Pressure on better data for climate action
Research Affiliates, the global smart-beta manager and advisory group, has called on institutional investors to pressure companies over their reporting of green-house gas emissions. Forward-looking reporting is proving useless, a new study reveals.
In a webinar for Australian and New Zealand investors and advisers last week (November 18), Vitali Kalesnik, Research Affiliates partner and director of research for Europe, spoke to his paper, ‘Green Data or Greenwashing’, which was reported on earlier this month. The two big findings in that study were that reported green-house gas emissions (GHG), were more accurate than ‘estimated’ GHG and, what it found ‘shocking’ was that forecast GHG by companies had almost zero correlation with reality.

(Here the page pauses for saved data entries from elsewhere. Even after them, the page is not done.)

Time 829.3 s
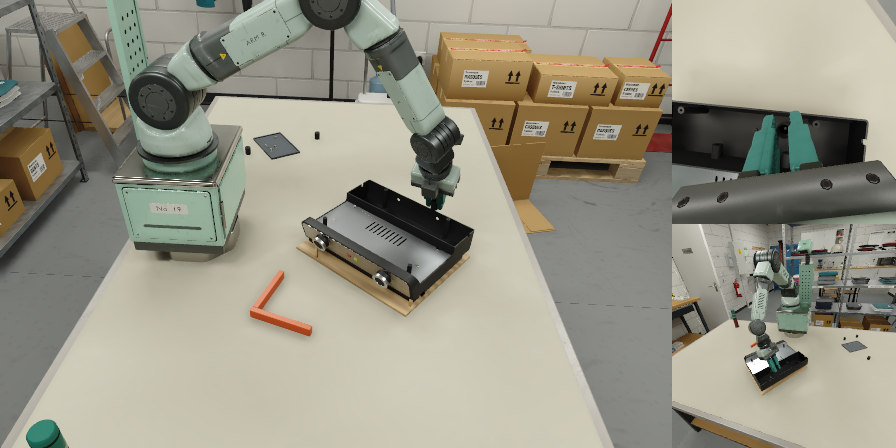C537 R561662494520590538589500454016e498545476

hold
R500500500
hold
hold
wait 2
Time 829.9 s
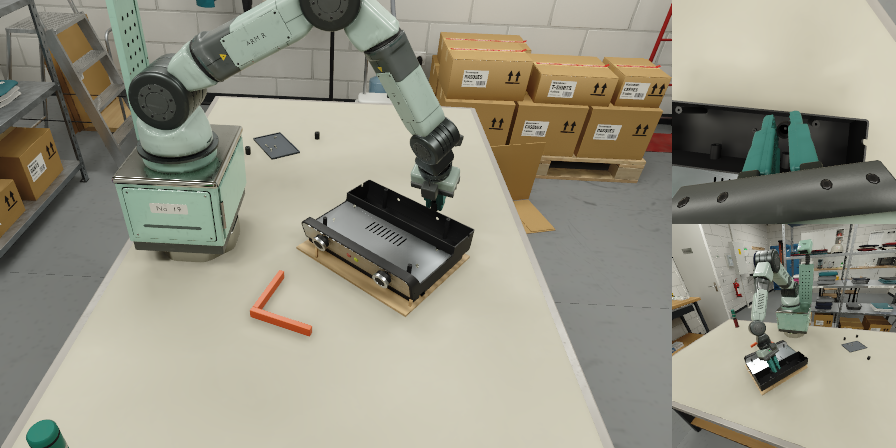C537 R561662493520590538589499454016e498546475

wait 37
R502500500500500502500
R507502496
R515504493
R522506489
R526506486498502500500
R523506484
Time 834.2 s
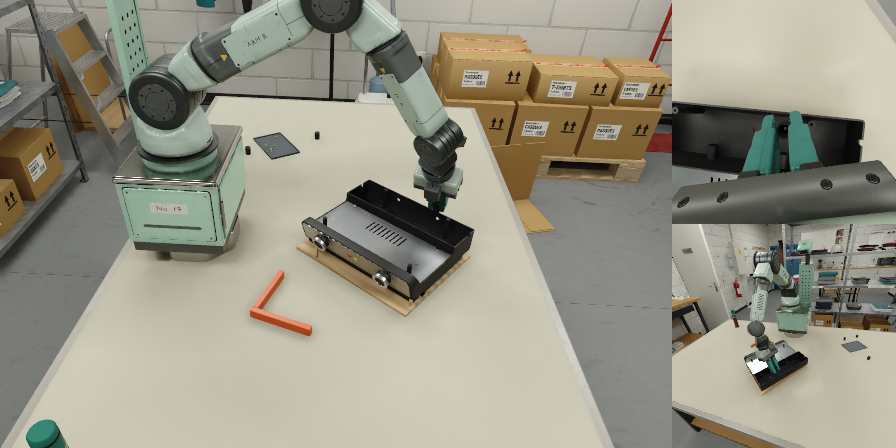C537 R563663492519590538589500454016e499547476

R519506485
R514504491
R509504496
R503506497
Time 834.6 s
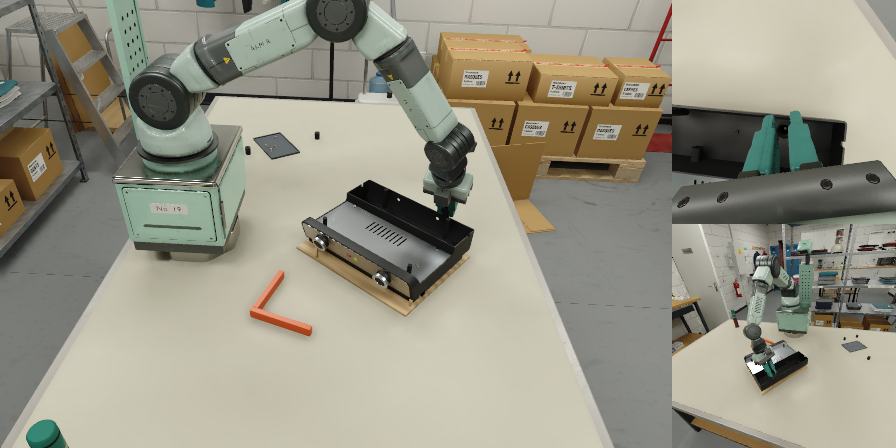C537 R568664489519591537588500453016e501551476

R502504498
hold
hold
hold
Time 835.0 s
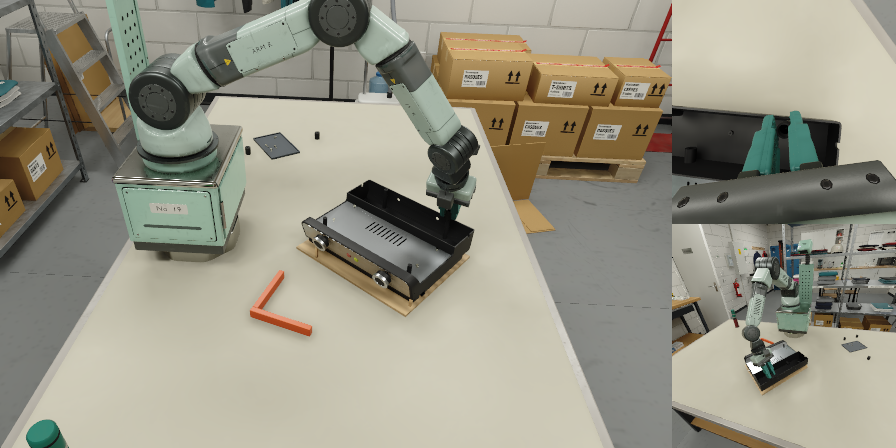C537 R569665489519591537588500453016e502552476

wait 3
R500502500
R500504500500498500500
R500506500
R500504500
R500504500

Kalesnik said in the webinar that more than 50 per cent of possible data on GHG was neither reported by companies nor estimated by data providers. The researchers took four data providers from a sample of eight well-known ones for their study. They assume that GHG emissions have a major impact on climate change, as a central piece in the consensus of scientific work on the subject.
Influencing the fund manager’s position to call for big pension funds and other institutional investors to put more pressure on their investee companies, was the finding that reported data was better than third-party estimates.
“We think investors should start actively pushing companies to report,” Kalesnik said. Research Affiliates has about US$230 billion (A$316 billion) under management globally, either directly with its own funds or indirectly through partners, with offices in Sydney and Melbourne.
Kalesnik said that estimated data was 2.4 times less effective than reported study, according the researchers’ calculations. “Estimated data is a very noisy proxy for reported data,” he said. “And forward-looking data doesn’t forecast future emissions levels at all. We found this quite shocking.” With forward-looking data, he said: “There is no evidence that forward-looking information is useful regarding future changes in emissions and suggests a large prevalence of cheap talk.”
Research Affiliates would like to see an international regulatory initiative for mandatory reporting of GHG emissions data. Under such an initiative, it advocates for:
. adoption of a single reporting standard for the current data and ongoing investment projects (for the forward-looking estimates)
. emissions estimate audits to ensure the accuracy of the data, and
. In the interim, investors should provide incentives for companies to report their emissions.